Decía Albert Camus que las mejores lecciones sobre la moral y los hombres las había aprendido del fútbol. El domingo vivimos un buen ejemplo de esa pedagogía futbolística. Vimos dos formas de entender el partido, la de una selección que quería jugar para ganar, y la de otra que quería ganar, aunque eso significara renunciar al juego. No es el único caso, ni el más exagerado, hemos visto muchos partidos así. No hay una verdad científica que nos ayude a elegir una estrategia u otra, son apuestas. Las dos pueden dar la victoria, siempre tan caprichosa, pero sólo una da emoción y belleza: la que nace de de ir a por los goles, de intentarlo una y otra vez, de arriesgar, de fallar y, a veces, recibir un contragolpe demoledor. Hay equipos que ponen ahí, en el contragolpe, su esperanza de victoria. No confían en sus aciertos, sino en los errores del contrario. No aman el juego, sino el resultado. Por supuesto son equipos que también ganan, pero de ellos se podría decir lo mismo que decía Max Weber de los modernos seres humanos que actúan racionalmente en el mundo, pero cuya racionalidad es sólo instrumental, parcial, de cortas miras: son «especialistas sin espíritu, gozadores sin corazón».

Frente a ese mundo de la racionalidad burocrática e instrumental, con éxitos contables, tan necesarios como insuficientes, incapaces de saciar de verdad nuestra sed de sentido, Max Weber oponía el carisma.
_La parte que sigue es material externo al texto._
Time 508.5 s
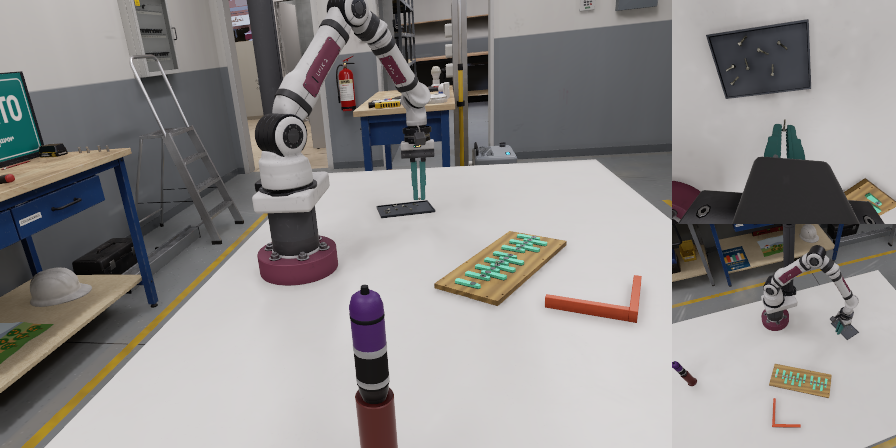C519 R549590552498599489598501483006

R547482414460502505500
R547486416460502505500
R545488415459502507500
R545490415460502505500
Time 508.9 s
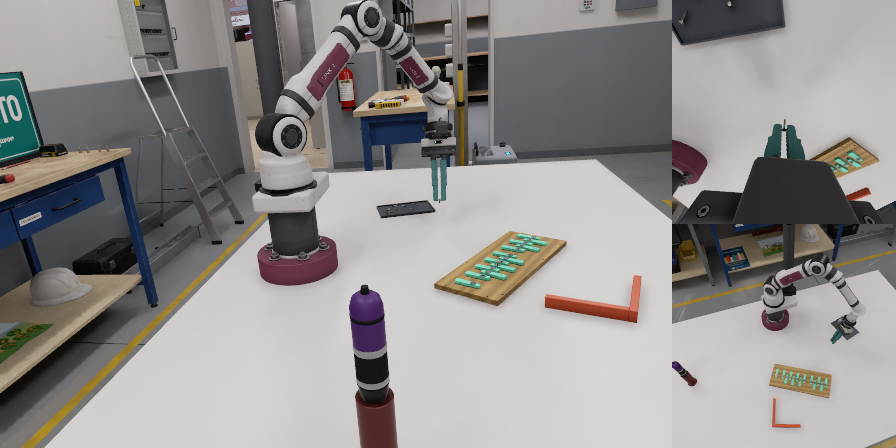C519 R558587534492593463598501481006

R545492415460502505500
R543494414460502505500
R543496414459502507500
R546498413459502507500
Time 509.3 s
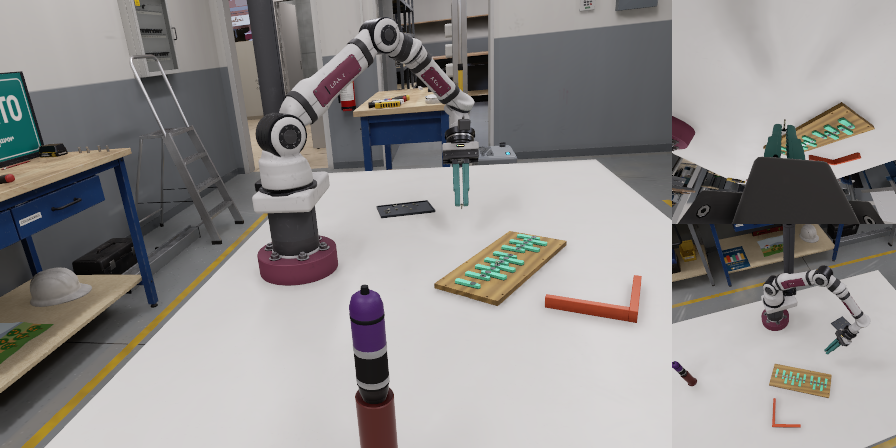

El carisma es esa fuerza que no se puede fabricar, pero que cuando surge es capaz de reencantar el mundo, de devolverle su magia. En el Mundial, la selección española, la Roja, ha hecho una exhibición de espíritu y de corazón, tan carismática, que todos nos sentimos tocados por la fuerza de su magia.

Es imposible no sentirse aludido por el efecto de unidad que producen el tormento compartido de los ciento veinte minutos agónicos de la final y el éxtasis del gol de Iniesta, un gol que guardaba en sus entrañas y que había soñado de una manera tan distinta a la de todos. Una unidad, como mínimo, diferente de aquella que reclama el Tribunal Constitucional en su sentencia sobre el Estatut. La del domingo es una unidad viva, palpitante, que nace de un amor sin papeles, de un sentimiento que la hace más confiada, menos celosa de las diferencias, más orgullosa de su diversidad plural. No es la misma unidad, como no representan lo mismo las banderas españolas que he visto colgadas estos días en los bloques de la Cruz de Humilladero, del Paseo de los Tilos o del Nuevo San Andrés que las que durante muchos años vi en el Barrio de Salamanca de Madrid o en las manifestaciones contra las leyes sobre la interrupción del embarazo en la Plaza de Colón de la capital de España.

El domingo el fútbol también nos tenía reservada la insospechada magia del beso de Casillas a Sara Carbonero, un beso como el de Gustav Klimt, como el de Rodin, como el del marinero y la enfermera de Times Square, como el de Robert Doisneau, como los de Cinema Paradiso. En fin, ¿qué les voy a contar?